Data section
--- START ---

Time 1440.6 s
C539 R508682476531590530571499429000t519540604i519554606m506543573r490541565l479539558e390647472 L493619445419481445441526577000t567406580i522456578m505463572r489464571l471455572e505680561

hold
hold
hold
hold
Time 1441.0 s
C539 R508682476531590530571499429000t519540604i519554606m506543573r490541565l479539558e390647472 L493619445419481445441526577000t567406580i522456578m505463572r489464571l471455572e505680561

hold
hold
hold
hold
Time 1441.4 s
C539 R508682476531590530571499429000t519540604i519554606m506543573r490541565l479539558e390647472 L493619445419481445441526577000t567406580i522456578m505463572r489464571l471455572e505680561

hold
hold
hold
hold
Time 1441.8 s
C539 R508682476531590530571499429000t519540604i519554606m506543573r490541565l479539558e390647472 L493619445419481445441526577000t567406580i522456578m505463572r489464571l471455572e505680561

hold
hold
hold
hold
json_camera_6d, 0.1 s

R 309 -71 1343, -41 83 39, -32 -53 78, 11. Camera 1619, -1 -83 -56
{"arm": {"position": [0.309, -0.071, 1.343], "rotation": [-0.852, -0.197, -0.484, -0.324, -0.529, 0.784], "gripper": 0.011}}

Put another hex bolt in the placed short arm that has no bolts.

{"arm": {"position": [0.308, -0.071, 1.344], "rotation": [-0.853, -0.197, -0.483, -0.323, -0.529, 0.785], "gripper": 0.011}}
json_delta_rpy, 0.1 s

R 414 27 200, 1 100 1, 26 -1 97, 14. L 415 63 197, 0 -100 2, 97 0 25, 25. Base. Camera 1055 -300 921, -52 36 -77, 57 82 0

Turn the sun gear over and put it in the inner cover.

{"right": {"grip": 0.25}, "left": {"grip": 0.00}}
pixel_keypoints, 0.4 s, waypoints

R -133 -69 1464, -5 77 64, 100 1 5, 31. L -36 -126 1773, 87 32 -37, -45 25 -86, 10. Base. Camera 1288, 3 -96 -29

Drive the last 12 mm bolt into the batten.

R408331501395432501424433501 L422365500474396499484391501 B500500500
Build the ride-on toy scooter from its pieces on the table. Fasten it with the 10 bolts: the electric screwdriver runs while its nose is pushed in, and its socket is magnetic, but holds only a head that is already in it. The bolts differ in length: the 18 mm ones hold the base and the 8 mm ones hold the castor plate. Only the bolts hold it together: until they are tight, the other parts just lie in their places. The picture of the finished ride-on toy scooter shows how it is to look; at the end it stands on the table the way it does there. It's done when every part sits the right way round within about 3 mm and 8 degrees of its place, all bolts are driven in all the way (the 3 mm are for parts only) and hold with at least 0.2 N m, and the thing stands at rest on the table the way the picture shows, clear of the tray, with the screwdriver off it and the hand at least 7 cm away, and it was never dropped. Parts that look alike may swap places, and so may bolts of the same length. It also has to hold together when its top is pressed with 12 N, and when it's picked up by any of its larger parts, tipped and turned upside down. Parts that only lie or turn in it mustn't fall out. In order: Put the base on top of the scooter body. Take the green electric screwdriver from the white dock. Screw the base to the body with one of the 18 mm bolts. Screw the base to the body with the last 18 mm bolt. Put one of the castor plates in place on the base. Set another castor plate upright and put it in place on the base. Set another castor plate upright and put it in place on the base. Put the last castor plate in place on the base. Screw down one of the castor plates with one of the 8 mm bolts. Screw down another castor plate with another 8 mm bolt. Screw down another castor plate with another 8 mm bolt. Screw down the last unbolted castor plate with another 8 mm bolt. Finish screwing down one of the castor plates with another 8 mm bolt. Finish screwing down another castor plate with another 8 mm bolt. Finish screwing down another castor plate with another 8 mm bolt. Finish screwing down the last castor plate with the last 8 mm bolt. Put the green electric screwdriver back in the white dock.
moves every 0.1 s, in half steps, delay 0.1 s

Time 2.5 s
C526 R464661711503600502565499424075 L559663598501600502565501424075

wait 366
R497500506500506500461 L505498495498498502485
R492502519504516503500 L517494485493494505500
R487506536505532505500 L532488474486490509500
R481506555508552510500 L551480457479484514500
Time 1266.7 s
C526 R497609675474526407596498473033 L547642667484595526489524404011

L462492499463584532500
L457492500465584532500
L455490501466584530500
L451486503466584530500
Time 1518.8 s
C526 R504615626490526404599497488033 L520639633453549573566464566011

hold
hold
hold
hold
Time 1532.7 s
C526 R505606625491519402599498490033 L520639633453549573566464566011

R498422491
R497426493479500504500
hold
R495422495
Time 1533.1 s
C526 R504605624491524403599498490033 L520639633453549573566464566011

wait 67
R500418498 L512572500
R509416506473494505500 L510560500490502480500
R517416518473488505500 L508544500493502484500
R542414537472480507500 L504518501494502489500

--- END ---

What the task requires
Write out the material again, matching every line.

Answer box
Time 1440.6 s
C539 R508682476531590530571499429000t519540604i519554606m506543573r490541565l479539558e390647472 L493619445419481445441526577000t567406580i522456578m505463572r489464571l471455572e505680561

hold
hold
hold
hold
Time 1441.0 s
C539 R508682476531590530571499429000t519540604i519554606m506543573r490541565l479539558e390647472 L493619445419481445441526577000t567406580i522456578m505463572r489464571l471455572e505680561

hold
hold
hold
hold
Time 1441.4 s
C539 R508682476531590530571499429000t519540604i519554606m506543573r490541565l479539558e390647472 L493619445419481445441526577000t567406580i522456578m505463572r489464571l471455572e505680561

hold
hold
hold
hold
Time 1441.8 s
C539 R508682476531590530571499429000t519540604i519554606m506543573r490541565l479539558e390647472 L493619445419481445441526577000t567406580i522456578m505463572r489464571l471455572e505680561

hold
hold
hold
hold
json_camera_6d, 0.1 s

R 309 -71 1343, -41 83 39, -32 -53 78, 11. Camera 1619, -1 -83 -56
{"arm": {"position": [0.309, -0.071, 1.343], "rotation": [-0.852, -0.197, -0.484, -0.324, -0.529, 0.784], "gripper": 0.011}}

Put another hex bolt in the placed short arm that has no bolts.

{"arm": {"position": [0.308, -0.071, 1.344], "rotation": [-0.853, -0.197, -0.483, -0.323, -0.529, 0.785], "gripper": 0.011}}
json_delta_rpy, 0.1 s

R 414 27 200, 1 100 1, 26 -1 97, 14. L 415 63 197, 0 -100 2, 97 0 25, 25. Base. Camera 1055 -300 921, -52 36 -77, 57 82 0

Turn the sun gear over and put it in the inner cover.

{"right": {"grip": 0.25}, "left": {"grip": 0.00}}
pixel_keypoints, 0.4 s, waypoints

R -133 -69 1464, -5 77 64, 100 1 5, 31. L -36 -126 1773, 87 32 -37, -45 25 -86, 10. Base. Camera 1288, 3 -96 -29

Drive the last 12 mm bolt into the batten.

R408331501395432501424433501 L422365500474396499484391501 B500500500
Build the ride-on toy scooter from its pieces on the table. Fasten it with the 10 bolts: the electric screwdriver runs while its nose is pushed in, and its socket is magnetic, but holds only a head that is already in it. The bolts differ in length: the 18 mm ones hold the base and the 8 mm ones hold the castor plate. Only the bolts hold it together: until they are tight, the other parts just lie in their places. The picture of the finished ride-on toy scooter shows how it is to look; at the end it stands on the table the way it does there. It's done when every part sits the right way round within about 3 mm and 8 degrees of its place, all bolts are driven in all the way (the 3 mm are for parts only) and hold with at least 0.2 N m, and the thing stands at rest on the table the way the picture shows, clear of the tray, with the screwdriver off it and the hand at least 7 cm away, and it was never dropped. Parts that look alike may swap places, and so may bolts of the same length. It also has to hold together when its top is pressed with 12 N, and when it's picked up by any of its larger parts, tipped and turned upside down. Parts that only lie or turn in it mustn't fall out. In order: Put the base on top of the scooter body. Take the green electric screwdriver from the white dock. Screw the base to the body with one of the 18 mm bolts. Screw the base to the body with the last 18 mm bolt. Put one of the castor plates in place on the base. Set another castor plate upright and put it in place on the base. Set another castor plate upright and put it in place on the base. Put the last castor plate in place on the base. Screw down one of the castor plates with one of the 8 mm bolts. Screw down another castor plate with another 8 mm bolt. Screw down another castor plate with another 8 mm bolt. Screw down the last unbolted castor plate with another 8 mm bolt. Finish screwing down one of the castor plates with another 8 mm bolt. Finish screwing down another castor plate with another 8 mm bolt. Finish screwing down another castor plate with another 8 mm bolt. Finish screwing down the last castor plate with the last 8 mm bolt. Put the green electric screwdriver back in the white dock.
moves every 0.1 s, in half steps, delay 0.1 s

Time 2.5 s
C526 R464661711503600502565499424075 L559663598501600502565501424075

wait 366
R497500506500506500461 L505498495498498502485
R492502519504516503500 L517494485493494505500
R487506536505532505500 L532488474486490509500
R481506555508552510500 L551480457479484514500
Time 1266.7 s
C526 R497609675474526407596498473033 L547642667484595526489524404011

L462492499463584532500
L457492500465584532500
L455490501466584530500
L451486503466584530500
Time 1518.8 s
C526 R504615626490526404599497488033 L520639633453549573566464566011

hold
hold
hold
hold
Time 1532.7 s
C526 R505606625491519402599498490033 L520639633453549573566464566011

R498422491
R497426493479500504500
hold
R495422495
Time 1533.1 s
C526 R504605624491524403599498490033 L520639633453549573566464566011

wait 67
R500418498 L512572500
R509416506473494505500 L510560500490502480500
R517416518473488505500 L508544500493502484500
R542414537472480507500 L504518501494502489500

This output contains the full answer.